Sono radiazioni elettromagnetiche che, per le loro caratteristiche di frequenza, lunghezza d’onda ed energia, non producono ionizzazione, cioè non modificano la struttura dell’atomo o della molecola nei materiali ad esse esposti.
Le NIR sono generate da un campo elettromagnetico con frequenza compresa tra 0 e 300 GHz ed è in questa regione dello spettro elettromagnetico che si parla propriamente di campi elettromagnetici, le cui fonti si distinguono in sorgenti a Bassa Frequenza e sorgenti a ad Alta Frequenza.

BASSA FREQUENZA

Tra le principali sorgenti a Bassa Frequenza, denominate ELF (Extremely Low Frequency), sono compresi:
• i sistemi di trasmissione e distribuzione dell’energia elettrica, comunemente detti elettrodotti e costituiti da:
• linee elettriche a differente grado di tensione (altissima, alta, media, bassa), nelle quali fluisce corrente elettrica alternata alla frequenza di 50 Hz
• impianti di produzione dell’energia elettrica
• stazioni e cabine di trasformazione elettrica
• i sistemi di utilizzo dell’energia elettrica, ossia tutti i dispositivi, ad uso domestico ed industriale, alimentati a corrente elettrica alla frequenza di 50 Hz, quali elettrodomestici, videoterminali, etc.

ALTA FREQUENZA

Tra le principali sorgenti ad Alta Frequenza, denominate RF (Radio Frequency), ossia con frequenze tra i 100 kHz e i 300 GHz, sono compresi i seguenti apparati tecnologici:

  • Impianti per la telefonia mobile o cellulare, o stazioni radio base (SRB)
  • Impianti di diffusione radiotelevisiva (RTV: radio e televisioni)
  • Ponti radio (impianti di collegamento per telefonia fissa e mobile e radiotelevisivi)
  • Radar

LUNGHEZZA D’ONDA (λ)

È strettamente connessa con la frequenza, la lunghezza d’́onda è la distanza percorsa dall’onda durante un tempo di oscillazione e corrisponde alla distanza tra due massimi o due minimi dell’onda l’́unità di misura è il metro [m] con relativi multipli e sottomultipli.

TENSIONE ELETTRICA (V)

È il lavoro necessario per spostare una carica unitaria tra due punti.
L’́unità di misura è il volt [V]
Esiste una grande varietà di tipologie di elettrodotti, differenti per funzione (trasporto, distribuzione, trasformazione della tensione), per tecnica costruttiva (elettrodotti aerei o interrati, a semplice o a doppia terna, etc.), per tensione di esercizio.
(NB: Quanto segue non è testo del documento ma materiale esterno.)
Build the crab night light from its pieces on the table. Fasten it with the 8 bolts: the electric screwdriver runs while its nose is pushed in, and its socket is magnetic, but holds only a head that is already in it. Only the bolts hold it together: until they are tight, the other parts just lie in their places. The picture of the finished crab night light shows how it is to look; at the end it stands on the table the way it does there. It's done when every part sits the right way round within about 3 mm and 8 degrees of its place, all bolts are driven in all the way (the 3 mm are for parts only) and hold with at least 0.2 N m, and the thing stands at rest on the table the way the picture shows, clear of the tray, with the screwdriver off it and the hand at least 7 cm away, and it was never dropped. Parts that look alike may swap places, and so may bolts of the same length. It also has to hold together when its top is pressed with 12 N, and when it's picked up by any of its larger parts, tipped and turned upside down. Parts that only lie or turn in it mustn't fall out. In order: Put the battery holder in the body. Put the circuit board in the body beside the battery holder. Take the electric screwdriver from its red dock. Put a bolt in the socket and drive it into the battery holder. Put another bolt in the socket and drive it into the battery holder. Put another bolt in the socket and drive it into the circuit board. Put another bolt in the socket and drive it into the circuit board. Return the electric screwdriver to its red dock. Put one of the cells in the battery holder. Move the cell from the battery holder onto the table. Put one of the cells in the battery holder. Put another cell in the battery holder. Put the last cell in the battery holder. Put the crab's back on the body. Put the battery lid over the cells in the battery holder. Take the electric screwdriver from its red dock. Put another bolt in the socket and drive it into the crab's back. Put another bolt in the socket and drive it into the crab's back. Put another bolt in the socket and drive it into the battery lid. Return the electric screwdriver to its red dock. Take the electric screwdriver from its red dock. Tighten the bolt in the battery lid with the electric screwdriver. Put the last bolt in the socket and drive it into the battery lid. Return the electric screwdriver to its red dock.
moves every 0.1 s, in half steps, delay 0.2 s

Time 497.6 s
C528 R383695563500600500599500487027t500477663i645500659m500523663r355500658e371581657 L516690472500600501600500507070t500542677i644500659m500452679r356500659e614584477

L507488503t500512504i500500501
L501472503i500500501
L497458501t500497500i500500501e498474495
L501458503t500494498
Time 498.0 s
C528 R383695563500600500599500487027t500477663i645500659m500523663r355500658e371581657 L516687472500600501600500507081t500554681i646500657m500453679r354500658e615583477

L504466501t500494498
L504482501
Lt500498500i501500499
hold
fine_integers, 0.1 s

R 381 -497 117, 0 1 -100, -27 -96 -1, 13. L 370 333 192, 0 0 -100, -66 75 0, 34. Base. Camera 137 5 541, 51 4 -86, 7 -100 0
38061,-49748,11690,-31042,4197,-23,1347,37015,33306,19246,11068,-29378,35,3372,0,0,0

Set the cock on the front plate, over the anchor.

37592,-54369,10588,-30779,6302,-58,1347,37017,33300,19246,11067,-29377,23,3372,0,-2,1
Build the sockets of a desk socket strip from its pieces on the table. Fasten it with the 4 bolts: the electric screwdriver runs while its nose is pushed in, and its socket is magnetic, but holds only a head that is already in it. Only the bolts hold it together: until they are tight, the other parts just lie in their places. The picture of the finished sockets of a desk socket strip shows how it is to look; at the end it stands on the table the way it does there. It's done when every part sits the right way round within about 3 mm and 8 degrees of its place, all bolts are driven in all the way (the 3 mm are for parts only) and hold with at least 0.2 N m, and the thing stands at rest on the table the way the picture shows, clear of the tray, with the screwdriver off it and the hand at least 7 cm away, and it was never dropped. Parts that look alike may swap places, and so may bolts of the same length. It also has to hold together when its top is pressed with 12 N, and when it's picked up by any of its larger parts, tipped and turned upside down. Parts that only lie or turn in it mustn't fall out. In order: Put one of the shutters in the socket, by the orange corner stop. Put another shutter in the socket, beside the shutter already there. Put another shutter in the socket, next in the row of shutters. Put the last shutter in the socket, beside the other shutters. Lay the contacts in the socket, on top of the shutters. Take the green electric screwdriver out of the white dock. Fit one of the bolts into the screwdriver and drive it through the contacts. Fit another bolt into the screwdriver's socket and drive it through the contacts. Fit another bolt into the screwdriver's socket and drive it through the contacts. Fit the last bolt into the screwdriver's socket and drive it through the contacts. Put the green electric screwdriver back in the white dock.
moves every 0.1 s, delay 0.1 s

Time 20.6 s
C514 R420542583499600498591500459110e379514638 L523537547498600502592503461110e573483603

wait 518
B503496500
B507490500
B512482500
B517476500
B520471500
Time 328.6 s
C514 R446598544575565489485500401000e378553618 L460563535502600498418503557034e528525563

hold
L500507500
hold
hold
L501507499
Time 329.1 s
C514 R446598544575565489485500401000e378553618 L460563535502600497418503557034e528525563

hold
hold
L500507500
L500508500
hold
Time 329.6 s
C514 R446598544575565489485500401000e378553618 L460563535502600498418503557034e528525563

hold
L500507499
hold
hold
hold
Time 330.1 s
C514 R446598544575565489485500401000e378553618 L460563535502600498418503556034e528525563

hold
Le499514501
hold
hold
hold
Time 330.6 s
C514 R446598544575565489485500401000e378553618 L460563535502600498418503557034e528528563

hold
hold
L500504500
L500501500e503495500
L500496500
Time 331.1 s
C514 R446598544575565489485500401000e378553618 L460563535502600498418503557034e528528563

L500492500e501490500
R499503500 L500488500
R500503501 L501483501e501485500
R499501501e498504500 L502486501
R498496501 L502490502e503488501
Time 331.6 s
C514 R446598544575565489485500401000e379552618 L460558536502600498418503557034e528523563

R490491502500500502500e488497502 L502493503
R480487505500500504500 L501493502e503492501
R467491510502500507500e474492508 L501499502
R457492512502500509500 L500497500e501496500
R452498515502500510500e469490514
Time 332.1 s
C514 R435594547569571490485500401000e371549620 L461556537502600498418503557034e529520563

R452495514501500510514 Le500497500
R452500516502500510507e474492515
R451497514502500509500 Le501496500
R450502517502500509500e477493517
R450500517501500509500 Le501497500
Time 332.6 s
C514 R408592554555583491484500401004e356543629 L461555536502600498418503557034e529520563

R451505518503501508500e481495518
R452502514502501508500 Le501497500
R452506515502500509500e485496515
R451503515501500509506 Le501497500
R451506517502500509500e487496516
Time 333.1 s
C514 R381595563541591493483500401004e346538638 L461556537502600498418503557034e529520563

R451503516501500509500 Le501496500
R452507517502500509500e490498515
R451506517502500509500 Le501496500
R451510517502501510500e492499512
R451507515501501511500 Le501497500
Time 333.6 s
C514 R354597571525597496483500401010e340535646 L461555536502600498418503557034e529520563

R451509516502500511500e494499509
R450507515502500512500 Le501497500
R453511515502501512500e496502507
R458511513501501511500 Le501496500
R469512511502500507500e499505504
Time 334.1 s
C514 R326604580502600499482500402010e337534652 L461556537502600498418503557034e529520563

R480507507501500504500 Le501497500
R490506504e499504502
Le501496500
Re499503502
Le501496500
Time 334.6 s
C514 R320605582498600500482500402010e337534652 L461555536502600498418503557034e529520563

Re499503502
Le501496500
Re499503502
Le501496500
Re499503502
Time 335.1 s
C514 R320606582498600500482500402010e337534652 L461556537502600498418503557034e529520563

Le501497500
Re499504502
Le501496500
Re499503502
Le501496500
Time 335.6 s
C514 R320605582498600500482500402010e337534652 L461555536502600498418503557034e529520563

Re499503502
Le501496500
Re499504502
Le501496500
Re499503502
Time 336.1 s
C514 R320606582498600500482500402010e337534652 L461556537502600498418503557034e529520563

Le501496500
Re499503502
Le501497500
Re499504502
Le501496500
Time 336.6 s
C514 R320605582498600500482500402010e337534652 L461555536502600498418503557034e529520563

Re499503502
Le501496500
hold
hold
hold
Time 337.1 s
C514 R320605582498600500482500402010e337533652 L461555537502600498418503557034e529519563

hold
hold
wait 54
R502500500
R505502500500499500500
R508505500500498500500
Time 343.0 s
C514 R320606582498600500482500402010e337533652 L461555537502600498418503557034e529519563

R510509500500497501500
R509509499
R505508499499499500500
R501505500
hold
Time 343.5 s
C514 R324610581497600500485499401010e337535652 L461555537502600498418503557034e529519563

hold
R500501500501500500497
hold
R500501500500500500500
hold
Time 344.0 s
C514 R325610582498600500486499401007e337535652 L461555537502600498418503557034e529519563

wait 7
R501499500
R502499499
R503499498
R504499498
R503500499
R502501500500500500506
Sulla base di quest'ultima è possibile individuare vari tipi di impianti:
ad altissima tensione (AAT): > 150 kV
ad alta tensione (AT): da 35 kV a 150 kV;
a media tensione (MT): da 1 kV a 35 kV;
a bassa tensione (BT): fino a 1 kV.
Alle frequenze ELF, la misura dei valori di campo e la valutazione dell’esposizione delle persone viene effettuata valutando o misurando separatamente e distintamente il campo elettrico E [V/m] e l’induzione magnetica B [μT].

CORRENTE ELETTRICA (I)

Nei materiali conduttori la corrente elettrica è data dal movimento di elettroni liberi dovuti a una differenza di potenziale (tensione). Tale grandezza si misura in Ampère [A] che è un flusso di cariche elettriche di 1 Coulomb [C] al secondo: 1 A= 1 C / 1 s

CARICA ELETTRICA

La carica elettrica è una grandezza fisica che può essere positiva oppure negativa. La sua unità di misura è il Coulomb [C]. Due cariche dello stesso segno (tutte e due positive o tutte e due negative) si respingono, mentre due cariche di segno opposto (una positiva e l’altra negativa) si attraggono.

DENSITÀ DI CORRENTE (J)

La densità di corrente è la quantità di carica elettrica [C] per unità di tempo [sec] che attraversa l'unità di superficie [m2] per una sezione trasversale.
La sua unità di misura è [A/m2].

POTENZA (P)

È il lavoro [J] compiuto nell’unità di tempo [sec]. Cioè il lavoro svolto nell’intervallo di tempo per spostare una carica elettrica tra due punti tra i quali esiste differenza di potenziale.
La sua unità di misura è il watt [W] che corrisponde a joule diviso secondo:
[W] = [J] / [s]

DENSITÀ DI POTENZA (S)

È la potenza che fluisce attraverso l’unità di superficie normale alla direzione di propagazione.